When we got absorbed by a larger team and were going to have to "merge" our code review / git history into a larger org's repos, we learned that a sister team had gotten in big trouble with the language cops in HR when they discovered similar language in their git commit history. This brings back memories of my team panicked over trying to rewrite a huge amount of git history and code review stuff to sanitize our language before we were caught too.
> it is _much_ easier to refactor copy pasta code,
Its easy to refactor if its nondivergent copypasta and you do it everywhere it is used not later than the third iteration.
If the refactoring gets delayed, the code diverges because different bugs are noticed and fixed (or thr same bug is noticed and fixed different ways) in different iterations, and there are dozens of instances across the code base (possibly in different projects because it was copypastad across projects rather than refactored into a reusable library), the code has in many cases gotten intermixed with code addressing other concerns...
I think this ties in to something I've been thinking, though it might be project specific.
Good code should be written to be easy to delete.
'Clever' abstractions work against this. We should be less precious about our code and realise it will probably need to change beyond all recognition multiple times. Code should do things simply so the consequences of deleting it are immediately obvious. I think your recommendations fit with this.

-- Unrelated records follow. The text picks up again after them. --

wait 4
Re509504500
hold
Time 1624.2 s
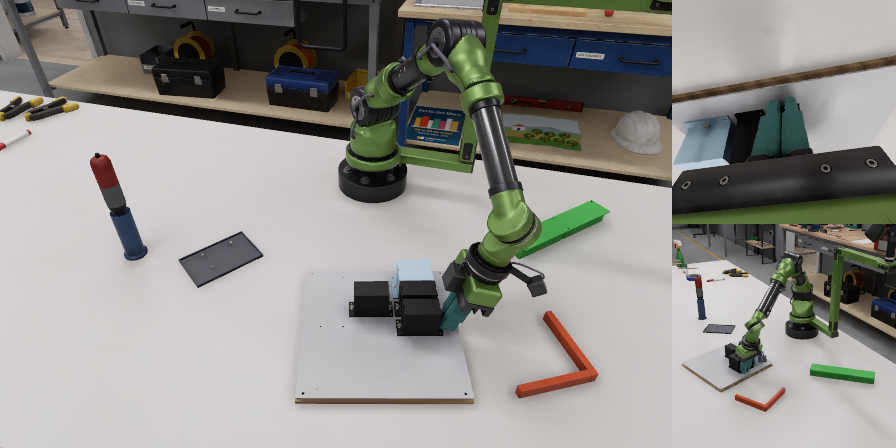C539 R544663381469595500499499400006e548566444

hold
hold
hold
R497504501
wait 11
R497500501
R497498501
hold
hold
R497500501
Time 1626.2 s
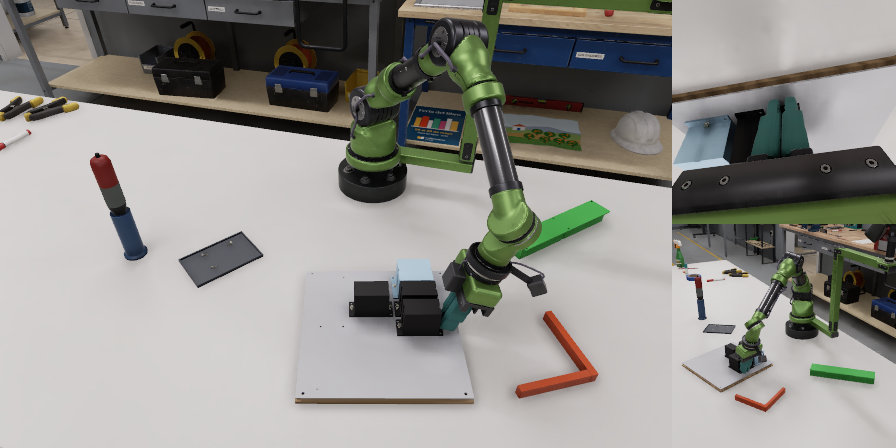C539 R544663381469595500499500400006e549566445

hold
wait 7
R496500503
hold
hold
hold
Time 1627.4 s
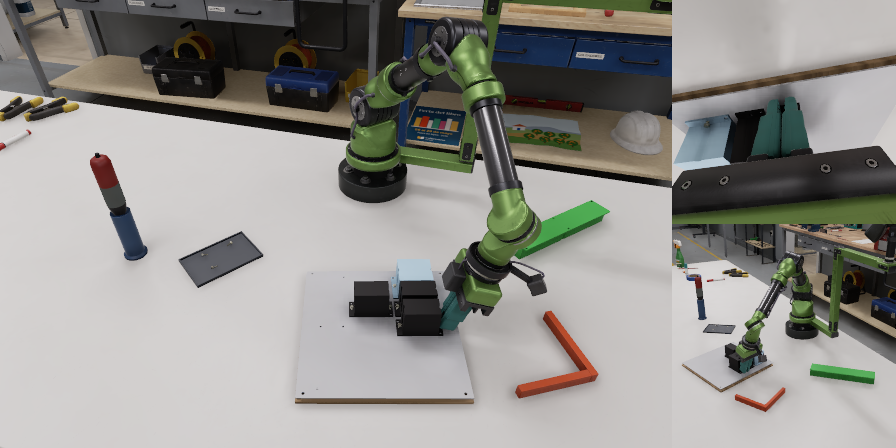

Aligns with my current meta-principle, which is that good code is malleable (easily modified, which includes deletion). A lot of design principles simply describe this principle from different angles. Readable code is easy to modify because you can understand it. Terse code is more easily modified because there’s less of it (unless you’ve sacrificed readability for terseness). SRP limits the scope of changes and thus enhances modifiability. Code with tests is easier to modify because you can refactor with less fear. Immutability makes code easier to modify because you don’t have to worry about state changes affecting disparate parts of the program.
Etc... etc...
(Not saying that this is the only quality of good code or that you won’t have to trade some of the above for performance or whatnot at times).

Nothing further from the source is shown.